Oh well spied!! It is a mistake. On some CPU's I understand there is a penalty for switching data types like that, so it should definitely be VMOVUPS! Pinned mate, thanks for pointing this out :)
Watching a video like this makes me understand how CPUs keep gaining millions upon millions of transistors. The muxing, control lines, registers and logic in general to implement all of these instructions, things like broadcasting etc would just keep piling on the transistors..! And the detail in that koala drawing ... 🤯
We ain't in Kansas anymore, Toto. Loved this trilogy, thank you. The Kmasks, the compressed displacement, broadcasting, the register files, all of it is exciting. I have experimented with SIMD since you first introduced us to SSE. I suspect that the power of these instructions will only really be experienced after a paradigm shift in the way we structure data. The classic vision of data in records (structs, Classes etc.) has served is well with the classic architectures . These revolved around pointers and pointer arithmetic (shock! horror! bare naked pointers are at the foundation of it ALL). The new architecture is less friendly to the mixing of numerical, textual and bit-field data. It thrives on sequential lists of data all being the same types. So, data currently stored thus: Name: Michael, Age: 69, Salary : beyond your wildest dreams; Name: Creel, Age: ... etc. will need to be stared as Name: Michael, Creel; Age: 69... etc. I, perhaps ,need a lot more examples of data for clarity but the idea being that each numerical field can be accessed as one long array. Why? When one isn't number crunching enterprise amounts of data, the overhead to gather the numerical data from classic records can erase the advantage of these powerful instruction sets. It is not an obstacle just a different view of your data. I really like your Dad's pictures. I can see why you are so proud of him. Stay healthy.
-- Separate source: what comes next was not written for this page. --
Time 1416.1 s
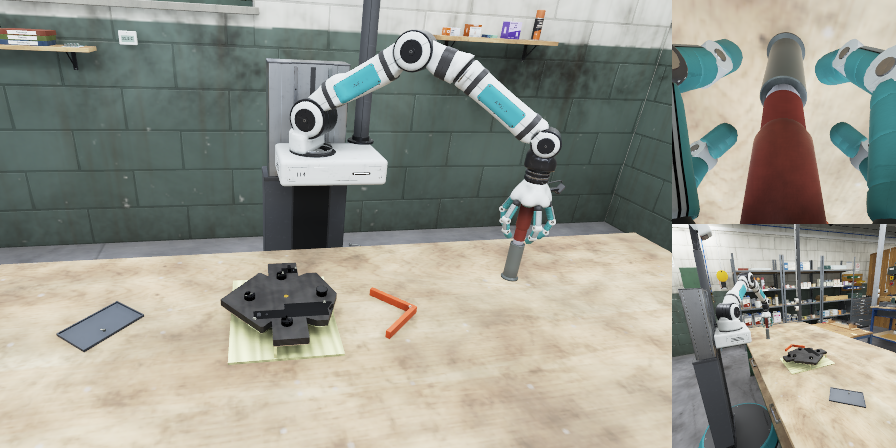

I’m with you mate! SIMD is really exciting stuff, but it does leave many languages in the dust. There’s just too much flexibility to express with most modern languages. I think you are alluding to a topic called “SOA vs AOS”. Storing data as an array of structures, versus a structure of arrays. SIMD is very good at SOA, but computer languages usually use AOS. We want all the names together in an array, all the ages in another array, etc. Then we can manipulate or search 16 ages at once in SIMD, and we don’t have to gather them from all over RAM :) That’s a perfect example of one of the ways modern languages are not designed to take advantage of this stuff! I did a video a long time ago on that topic, but I don’t think I covered it well. Maybe we could revisit it? I reckon you’re spot on Michael! Thanks for the kind words mate, stay healthy too :)
Great intro to this instruction set! I'm a database guy, so not quite sure when I'll ever write my first assembly code, but your teaching style is so good that I can't help watching!
Really cool and awesome videos talking about some of the AVX512 ! Can you explore more about avx512 in the future, especially the FMA instructions in the future? CUDA with tensor cores boost the GEMM computation through put by such a big degree that now the Ampere A100 basically has more silicon for tensor cores instead of the common CUDA cores. The GA100 actually has much less fp32 CUDA cores than the GA102 gaming/content creation lineups(like RTX A600 or 3090) . It would be interesting to see how the avx512 FMA implementation on BLAS boosts the speed/throughput in comparison to that of avx2 and no avx at all.
I would love to! Trouble is getting hardware :( I have a 1050ti, that's about it at the moment. Certainly a fine card, but not exactly state of the art. Some more AVX512 vids would be fun!! The fmads are awesome!! Thank you for the suggestions mate, and thanks for watching :)
The GA100 has 6912 CUDA cores, with over 13,000 FP32 units. The GA102-derived RTX 3090 and RTX 3080 have around 4,000-5,000 FP32 CUDA cores, with around 8,000-10,000 FP32 FPUs. Most of the die area on Ampere GPUs is still reserved by the shader/CUDA cores. The GA100 lacks RT cores, those are for GA102 and smaller dies only.
Hello mate . Will u make some videos on opencl and gpu programming. Should be nice interesting addition to ur high performance software computing guide.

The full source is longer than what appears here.